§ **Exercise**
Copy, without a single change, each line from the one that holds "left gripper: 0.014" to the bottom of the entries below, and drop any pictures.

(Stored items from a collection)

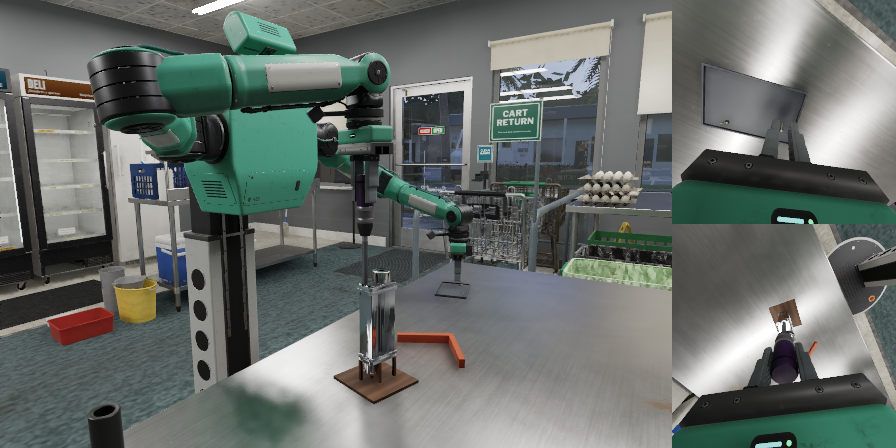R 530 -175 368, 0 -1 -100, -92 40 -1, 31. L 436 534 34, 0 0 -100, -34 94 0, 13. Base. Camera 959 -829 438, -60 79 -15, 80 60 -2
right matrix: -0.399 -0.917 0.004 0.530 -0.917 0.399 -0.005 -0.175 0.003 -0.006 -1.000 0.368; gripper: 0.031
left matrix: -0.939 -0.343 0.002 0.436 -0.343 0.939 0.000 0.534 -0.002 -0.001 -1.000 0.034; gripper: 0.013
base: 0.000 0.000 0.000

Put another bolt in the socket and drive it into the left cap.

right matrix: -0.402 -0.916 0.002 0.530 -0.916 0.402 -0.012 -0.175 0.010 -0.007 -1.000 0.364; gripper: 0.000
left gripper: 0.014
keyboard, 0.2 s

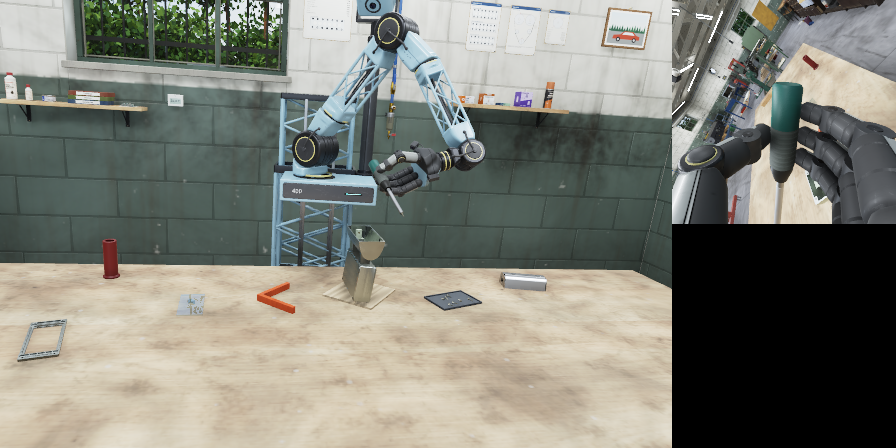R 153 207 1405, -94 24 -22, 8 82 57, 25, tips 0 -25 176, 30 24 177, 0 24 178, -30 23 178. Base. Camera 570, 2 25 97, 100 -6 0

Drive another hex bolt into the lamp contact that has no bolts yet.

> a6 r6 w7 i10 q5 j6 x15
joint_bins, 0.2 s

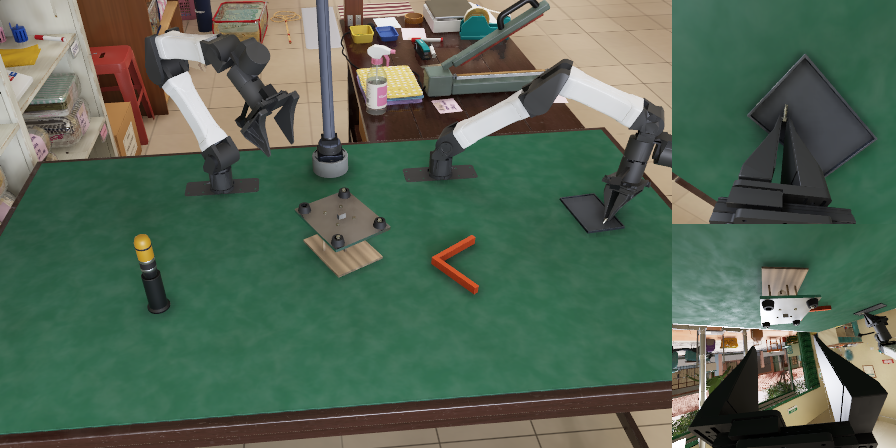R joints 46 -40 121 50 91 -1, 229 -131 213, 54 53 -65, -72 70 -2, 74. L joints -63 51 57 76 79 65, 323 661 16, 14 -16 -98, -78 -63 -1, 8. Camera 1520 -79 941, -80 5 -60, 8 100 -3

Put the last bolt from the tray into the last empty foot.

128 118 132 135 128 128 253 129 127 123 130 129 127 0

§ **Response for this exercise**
left gripper: 0.014
keyboard, 0.2 s

R 153 207 1405, -94 24 -22, 8 82 57, 25, tips 0 -25 176, 30 24 177, 0 24 178, -30 23 178. Base. Camera 570, 2 25 97, 100 -6 0

Drive another hex bolt into the lamp contact that has no bolts yet.

> a6 r6 w7 i10 q5 j6 x15
joint_bins, 0.2 s

R joints 46 -40 121 50 91 -1, 229 -131 213, 54 53 -65, -72 70 -2, 74. L joints -63 51 57 76 79 65, 323 661 16, 14 -16 -98, -78 -63 -1, 8. Camera 1520 -79 941, -80 5 -60, 8 100 -3

Put the last bolt from the tray into the last empty foot.

128 118 132 135 128 128 253 129 127 123 130 129 127 0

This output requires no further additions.